To Resolve or Not to Resolve

The New Year's Resolution...ah what a wonderful time that is.

I often ask during this time of year whether people engage in this activity or not. The responses I get are usually fairly interesting. Some answer yes, most no. But rather to my surprise most of them are somewhat tongue in cheek with regards to the resolutions that people profess to engage in (or have engaged in). It's almost as if people know they are doomed to failure or just have to laugh about previous attempts to conquer unrealistic expectations. Whatever the case, I had usually resigned myself to agree that the New Year's Resolution was of little to no value and therefore did NOT engage in such a practice. That was, until my college years.

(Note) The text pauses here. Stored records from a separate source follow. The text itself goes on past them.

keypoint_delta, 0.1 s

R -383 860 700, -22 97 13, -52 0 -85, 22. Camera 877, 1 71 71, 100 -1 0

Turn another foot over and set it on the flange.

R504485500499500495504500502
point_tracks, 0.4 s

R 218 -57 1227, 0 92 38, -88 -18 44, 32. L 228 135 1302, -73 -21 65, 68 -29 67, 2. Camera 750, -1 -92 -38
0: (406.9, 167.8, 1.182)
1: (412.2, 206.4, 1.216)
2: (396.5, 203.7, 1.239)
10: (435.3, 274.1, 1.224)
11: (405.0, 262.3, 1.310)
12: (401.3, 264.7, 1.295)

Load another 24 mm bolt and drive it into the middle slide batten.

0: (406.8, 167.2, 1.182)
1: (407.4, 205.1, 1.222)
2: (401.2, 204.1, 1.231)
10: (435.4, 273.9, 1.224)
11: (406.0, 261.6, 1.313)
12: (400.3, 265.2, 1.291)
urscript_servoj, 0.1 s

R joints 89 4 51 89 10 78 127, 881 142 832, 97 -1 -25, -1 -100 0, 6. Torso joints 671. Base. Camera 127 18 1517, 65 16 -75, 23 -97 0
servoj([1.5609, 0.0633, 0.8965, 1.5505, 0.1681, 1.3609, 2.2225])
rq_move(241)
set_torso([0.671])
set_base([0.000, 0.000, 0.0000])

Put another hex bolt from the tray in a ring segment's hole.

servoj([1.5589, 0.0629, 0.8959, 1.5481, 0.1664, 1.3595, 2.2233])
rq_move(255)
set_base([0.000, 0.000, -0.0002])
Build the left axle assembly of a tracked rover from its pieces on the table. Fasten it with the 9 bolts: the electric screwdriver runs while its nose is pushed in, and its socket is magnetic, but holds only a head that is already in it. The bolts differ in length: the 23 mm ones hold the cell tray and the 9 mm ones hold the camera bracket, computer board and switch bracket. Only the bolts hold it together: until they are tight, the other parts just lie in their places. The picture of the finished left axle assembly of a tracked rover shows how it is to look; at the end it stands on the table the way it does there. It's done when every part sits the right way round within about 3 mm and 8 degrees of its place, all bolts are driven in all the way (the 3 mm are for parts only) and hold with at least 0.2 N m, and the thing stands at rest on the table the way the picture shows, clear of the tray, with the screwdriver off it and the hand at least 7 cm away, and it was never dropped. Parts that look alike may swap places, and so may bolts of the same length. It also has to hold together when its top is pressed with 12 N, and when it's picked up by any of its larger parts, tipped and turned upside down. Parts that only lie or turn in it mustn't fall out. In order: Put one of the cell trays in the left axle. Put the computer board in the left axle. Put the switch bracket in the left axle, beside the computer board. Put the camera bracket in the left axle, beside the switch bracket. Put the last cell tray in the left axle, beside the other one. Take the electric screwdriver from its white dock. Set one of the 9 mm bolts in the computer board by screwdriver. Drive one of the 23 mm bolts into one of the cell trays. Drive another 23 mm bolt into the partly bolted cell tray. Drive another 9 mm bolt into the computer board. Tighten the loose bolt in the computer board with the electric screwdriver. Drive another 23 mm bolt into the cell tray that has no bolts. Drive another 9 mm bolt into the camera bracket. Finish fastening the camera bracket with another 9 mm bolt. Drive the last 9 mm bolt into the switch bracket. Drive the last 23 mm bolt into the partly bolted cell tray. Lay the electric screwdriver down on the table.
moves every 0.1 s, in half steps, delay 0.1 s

I once had a conversation with a good friend of mine regarding the topic. In it he explained how he and his family sat down at their dining room table at the start of each year. It was at this table that each member of the family explained in detail to the others what his or her goals and desires were for the upcoming year. True goals...true desires. Suddenly the idea of becoming "resolved" about something at the beginning of the year took on new meaning. It didn't need to be simply trying to put an end to an unwanted habit or making a drastic life change in 2 weeks. It could be about working toward something real...something I was passionate about and desired to make a lasting change in.

So is it worth it? Making that decision? I believe it can be if the perspective is good, the motivation is right, and some helpful tools are utilized. Here are a few (though not an exhaustive list) tools to get started in the right direction.

The most important place to start, I have found, is finding something that is of importance to you. It must be something that has lasting value. If it does not, it will again become just another quickly discarded resolution. Once you've found depth in your direction, there are 3 other general tools to use:

1. Set a goal that is specific and measurable: if you don't you may never know if you've truly accomplished it.

2. Set both short and long term goals: starting with the end in mind and working your way backwards in order to "baby step" your way to the goal is helpful.

3. Set goals that are realistic yet lofty: if it doesn't stretch you, it's not a goal. But something too far fetched may be more of a discourager than an encourager. This may be an area where you seek advice in order to find out what a reasonable goal is (for example, knowing how much one can increase his/her vertical jump in a month or decrease bodyfat is wise to get input on).

4. Write it down: I've heard it said that it's only a wish until you get it on paper. And I might add that once you've got it written down, share it with those that are close to you so they can keep you accountable and encourage you along the way. Research shows that adherence to fitness goals can increase 200-300% when you are held accountable on a regular basis.